2

I am currently using Cython but my code involved taking the norm of each row/column combination multiple times in a loop so even a 1000x1000 matrix is extremely slow. I am thinking of switching to C+ LAPACK.. Whats the standard for working with huge matrices?

The most expensive steps, it looks like, involved taking the dot product of all row/column combinations and looping over the upper triangle of the matrix.

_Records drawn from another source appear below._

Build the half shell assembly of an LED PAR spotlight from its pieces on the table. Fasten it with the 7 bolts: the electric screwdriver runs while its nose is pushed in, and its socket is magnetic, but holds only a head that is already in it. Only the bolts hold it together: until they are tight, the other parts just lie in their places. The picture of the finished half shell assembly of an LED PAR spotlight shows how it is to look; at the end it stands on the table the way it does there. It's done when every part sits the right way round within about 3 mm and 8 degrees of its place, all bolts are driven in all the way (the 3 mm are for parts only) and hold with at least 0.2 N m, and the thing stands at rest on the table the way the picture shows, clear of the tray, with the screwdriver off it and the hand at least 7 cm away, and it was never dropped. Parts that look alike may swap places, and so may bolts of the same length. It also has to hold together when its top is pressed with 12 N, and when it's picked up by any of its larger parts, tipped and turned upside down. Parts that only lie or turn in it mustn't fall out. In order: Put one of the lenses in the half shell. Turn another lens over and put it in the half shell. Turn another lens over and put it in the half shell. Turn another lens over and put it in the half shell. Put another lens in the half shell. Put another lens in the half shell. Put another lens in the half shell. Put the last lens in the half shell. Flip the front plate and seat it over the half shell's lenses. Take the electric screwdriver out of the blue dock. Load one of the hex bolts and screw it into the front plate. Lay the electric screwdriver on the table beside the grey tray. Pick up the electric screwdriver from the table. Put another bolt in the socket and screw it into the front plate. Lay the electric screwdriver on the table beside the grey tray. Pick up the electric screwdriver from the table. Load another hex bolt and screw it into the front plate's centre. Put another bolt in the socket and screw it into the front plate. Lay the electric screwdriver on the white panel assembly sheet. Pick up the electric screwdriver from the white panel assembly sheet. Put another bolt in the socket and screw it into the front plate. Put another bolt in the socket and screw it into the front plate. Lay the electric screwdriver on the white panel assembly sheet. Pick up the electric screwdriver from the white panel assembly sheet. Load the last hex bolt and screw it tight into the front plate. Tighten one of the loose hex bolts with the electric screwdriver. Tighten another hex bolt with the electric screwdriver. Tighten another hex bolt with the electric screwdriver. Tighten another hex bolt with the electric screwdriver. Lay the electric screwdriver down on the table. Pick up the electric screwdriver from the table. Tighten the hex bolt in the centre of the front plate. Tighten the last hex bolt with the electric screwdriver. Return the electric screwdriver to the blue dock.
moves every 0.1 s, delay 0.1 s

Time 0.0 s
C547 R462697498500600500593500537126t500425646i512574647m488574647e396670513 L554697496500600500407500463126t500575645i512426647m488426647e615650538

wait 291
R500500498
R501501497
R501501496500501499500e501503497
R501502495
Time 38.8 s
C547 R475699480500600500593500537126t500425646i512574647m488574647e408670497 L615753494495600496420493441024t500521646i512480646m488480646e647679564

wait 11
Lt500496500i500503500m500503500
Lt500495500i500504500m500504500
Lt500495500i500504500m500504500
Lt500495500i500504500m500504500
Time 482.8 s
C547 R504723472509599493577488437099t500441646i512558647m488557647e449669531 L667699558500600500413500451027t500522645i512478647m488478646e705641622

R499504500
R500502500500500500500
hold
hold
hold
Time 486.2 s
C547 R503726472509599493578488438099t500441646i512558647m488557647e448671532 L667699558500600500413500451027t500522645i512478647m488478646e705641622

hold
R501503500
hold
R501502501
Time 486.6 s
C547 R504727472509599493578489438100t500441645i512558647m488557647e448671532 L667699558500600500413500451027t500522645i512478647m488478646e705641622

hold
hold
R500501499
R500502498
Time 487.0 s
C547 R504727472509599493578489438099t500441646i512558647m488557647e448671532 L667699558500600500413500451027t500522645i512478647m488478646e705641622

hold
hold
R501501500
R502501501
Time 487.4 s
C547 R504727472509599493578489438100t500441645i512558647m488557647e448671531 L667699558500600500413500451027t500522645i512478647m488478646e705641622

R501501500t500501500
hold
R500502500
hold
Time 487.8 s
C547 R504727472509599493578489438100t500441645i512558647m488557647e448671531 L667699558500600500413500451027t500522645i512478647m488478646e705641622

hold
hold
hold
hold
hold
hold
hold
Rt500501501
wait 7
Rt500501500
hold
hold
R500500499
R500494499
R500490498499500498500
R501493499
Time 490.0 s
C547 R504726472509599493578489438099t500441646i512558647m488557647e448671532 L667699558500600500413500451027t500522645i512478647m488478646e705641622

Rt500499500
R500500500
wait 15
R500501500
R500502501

The matrices are not sparse.

methane
  • 667
  • 2
  • 8
  • 17

2 Answers2

2

Try Numpy, 1000x1000 sounds kinda small for it.
It is implemented in C and can take advantage of linear algebra libraries, so it can be fast. Read this.
If there aren't many entries, Use sparse matrices.

import numpy as np
A = np.random.rand(1000,1000)
np.linalg.norm(A, axis=1)    # takes me under 5 ms

You should provide more details if you want more specific help.

Community
  • 1
  • 1
Prashant Kumar
  • 20,069
  • 14
  • 47
  • 63
  • 1
    +1, but OP said `10000x10000`, which is pretty big even for numpy. For me, `timeit np.linalg.norm(A, axis=1)` gives `1.59 s per loop` – askewchan Nov 26 '13 at 20:14
  • Ah, I got lost in all the zeros. 10000x10000 is pretty big, so maybe another venue besides Numpy should be investigated, like C code/libraries. But it is telling that he says 1000x1000 is extremely slow. Sounds to me like the code needs to take better advantage of vectorization. – Prashant Kumar Nov 26 '13 at 20:19
  • Yeah, I agree. If they get bigger though, it's memory that's an issue not just speed, and something like PyTables might be necessary. – askewchan Nov 26 '13 at 20:21
  • Hm, actually, `timeit np.sqrt(np.einsum('ij,ij->i', A, A))` gives `147 ms per loop` – askewchan Nov 26 '13 at 20:26
  • For `n=1e5; np.random.rand(n, n)`, sqrt-einsum takes me just `45 ms per loop`. But using `linalg.norm`, my ipython session dies! – Prashant Kumar Nov 26 '13 at 21:24
  • Ha, funny that your `einsum` is faster, but my `linalg.norm` at least survives :P – askewchan Nov 26 '13 at 21:28
1

In C, as a general guideline and with no sample code to look at, the only thing you can do to optimize matrix operations is making sure you are using contiguous memory blocks so the whole matrices can be kept in the processor's cache (or at least reduce RAM interaction to the possible minimum), i.e. if you are dynamically allocating memory, ask for a whole block of memory for each matrix, and then either handle the indexes arithmetically:

for (i = 0;i < rows; i++)
{
  for (j = 0; j < columns; j++)
  {
     matrix[i*rows + j] = do_whatever();
   }
}

or create a set of pointers to the beginning of your columns if you prefer to use the standard [i][j] notation, although this approach has the potential to reduce performance since processor would have to handle 2 arrays instead of one for a single matrix. If you are using standard arrays, you won't have to worry about it.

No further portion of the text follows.